The study by Neely and colleagues suggests vancomycin trough concentrations alone are not a good surrogate for AUC. If computerized Bayesian modelling of vancomycin is performed to determine AUC, we may be able to achieve the desired therapeutic AUC/MIC targets with less aggressive dosing and reduced risk of toxicity. Arguments against computerized estimation of AUC are that it requires additional software, trained staff, new processes and logistics; however, these barriers have not been insurmountable as some hospitals have adopted computerized AUC monitoring of other agents such as aminoglycosides into routine clinical practice [Baysari et al. 2012]. Computerized software for AUC determination of vancomycin is freely available.

A considerable amount of time and money is wasted in routine care with vancomycin treatment when inappropriately timed blood samples are collected. Morrison and colleagues analyzed nearly 2600 vancomycin serum samples over a 13-month period (Boston, MA, USA) and found that 41% of samples were drawn too early, which resulted in clinicians reducing, withholding or ceasing patients’ vancomycin doses in addition to reordering concentrations (29.2% versus 20.0%, p < 0.001) compared with concentrations taken at the appropriate time, that is, 1 h predose and at steady state [Morrison et al. 2012]. Such wasted resources could be redirected to education with regard to appropriate timing of sample collection and implementation of vancomycin monitoring using AUC computation.
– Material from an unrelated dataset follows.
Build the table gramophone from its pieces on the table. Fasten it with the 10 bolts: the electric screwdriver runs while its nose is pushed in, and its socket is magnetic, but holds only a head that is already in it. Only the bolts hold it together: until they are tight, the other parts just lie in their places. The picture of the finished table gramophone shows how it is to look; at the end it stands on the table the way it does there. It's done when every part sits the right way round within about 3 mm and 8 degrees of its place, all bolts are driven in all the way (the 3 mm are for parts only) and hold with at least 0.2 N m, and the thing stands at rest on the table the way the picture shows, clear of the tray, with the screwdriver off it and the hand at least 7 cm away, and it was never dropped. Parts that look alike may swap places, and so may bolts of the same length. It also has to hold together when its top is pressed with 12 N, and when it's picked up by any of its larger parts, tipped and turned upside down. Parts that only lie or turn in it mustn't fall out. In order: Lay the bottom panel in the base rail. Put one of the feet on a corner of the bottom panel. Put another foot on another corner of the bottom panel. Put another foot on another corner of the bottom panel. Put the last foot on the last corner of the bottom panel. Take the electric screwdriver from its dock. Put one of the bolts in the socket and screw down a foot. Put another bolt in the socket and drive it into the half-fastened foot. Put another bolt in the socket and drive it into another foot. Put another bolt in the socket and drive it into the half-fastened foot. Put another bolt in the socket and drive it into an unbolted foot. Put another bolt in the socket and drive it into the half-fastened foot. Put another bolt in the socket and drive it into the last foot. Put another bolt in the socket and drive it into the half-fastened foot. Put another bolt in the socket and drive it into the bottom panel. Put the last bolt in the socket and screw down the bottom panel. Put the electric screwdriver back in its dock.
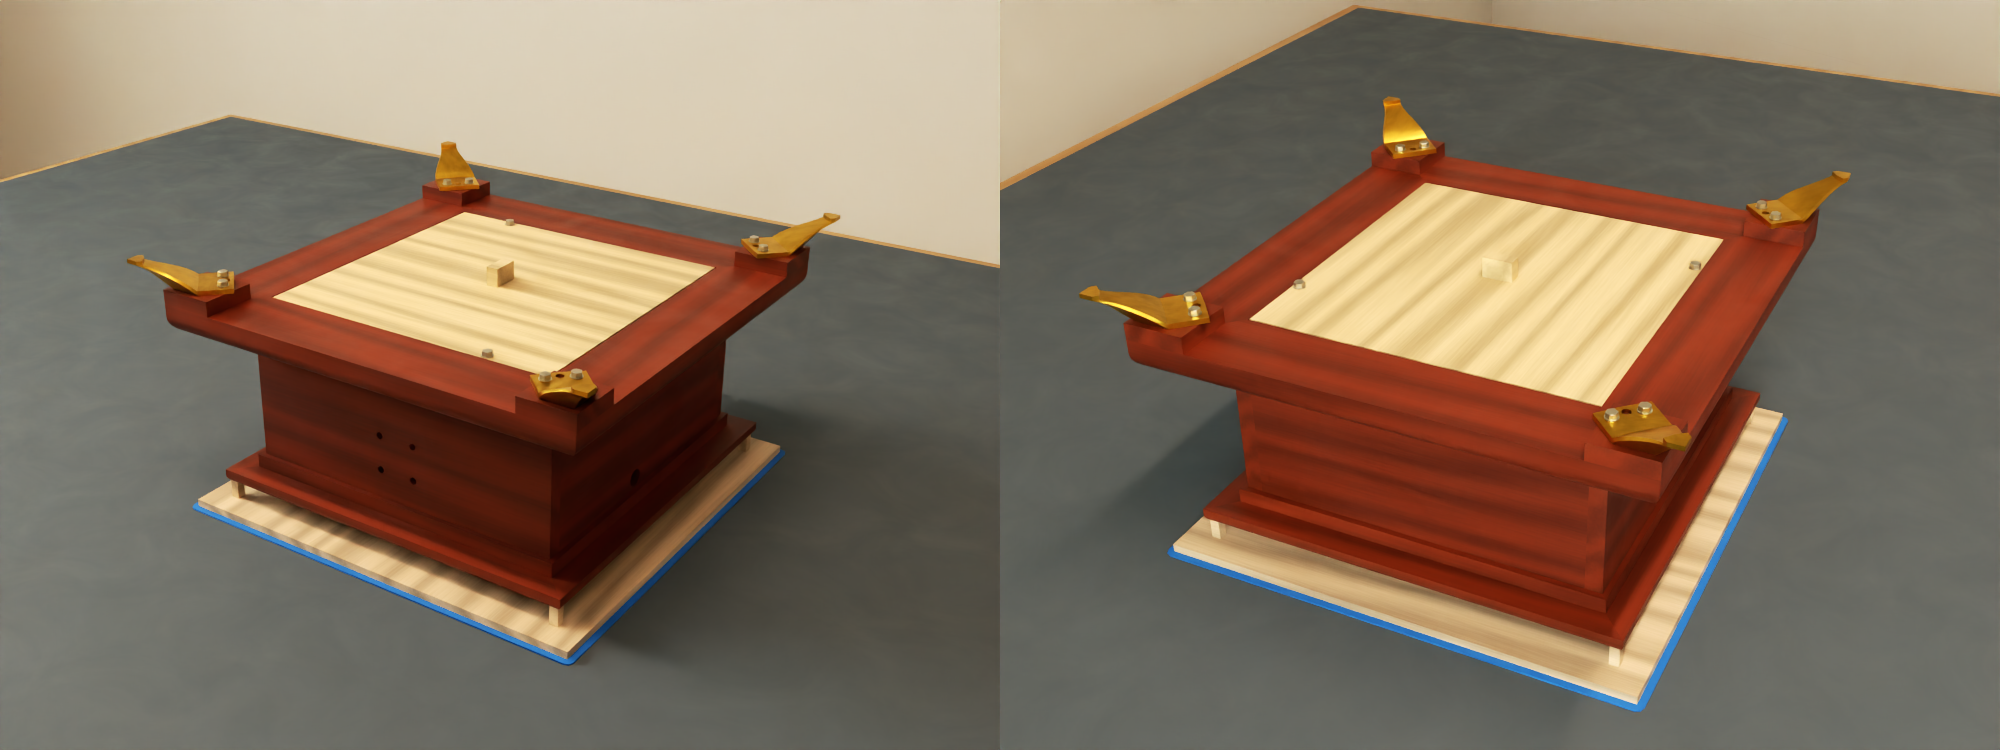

Monitoring of vancomycin concentrations has been demonstrated to reduce nephrotoxicity (odds ratio 0.25, 95% CI 0.13–0.48, p < 0.0001), defined as a rise in serum creatinine greater than 44 µmol/liter (5 mg/liter) or 50% increase in serum creatinine from baseline during vancomycin therapy compared with patients who do not receive vancomycin monitoring [Ye et al. 2013]. However, strategies to improve vancomycin dosing and attainment of target concentrations, such as implementation of clinical practice guidelines, are important [Phillips et al. 2013], as are electronic decision support tools [McCluggage et al. 2010]. Determining vancomycin exposure by computation of AUC may help us to truly individualize therapy and better manage toxicity risk, rather than relying on trough concentrations alone. Such a strategy may help to prolong the utility of vancomycin in the era of increasing antibiotic resistance.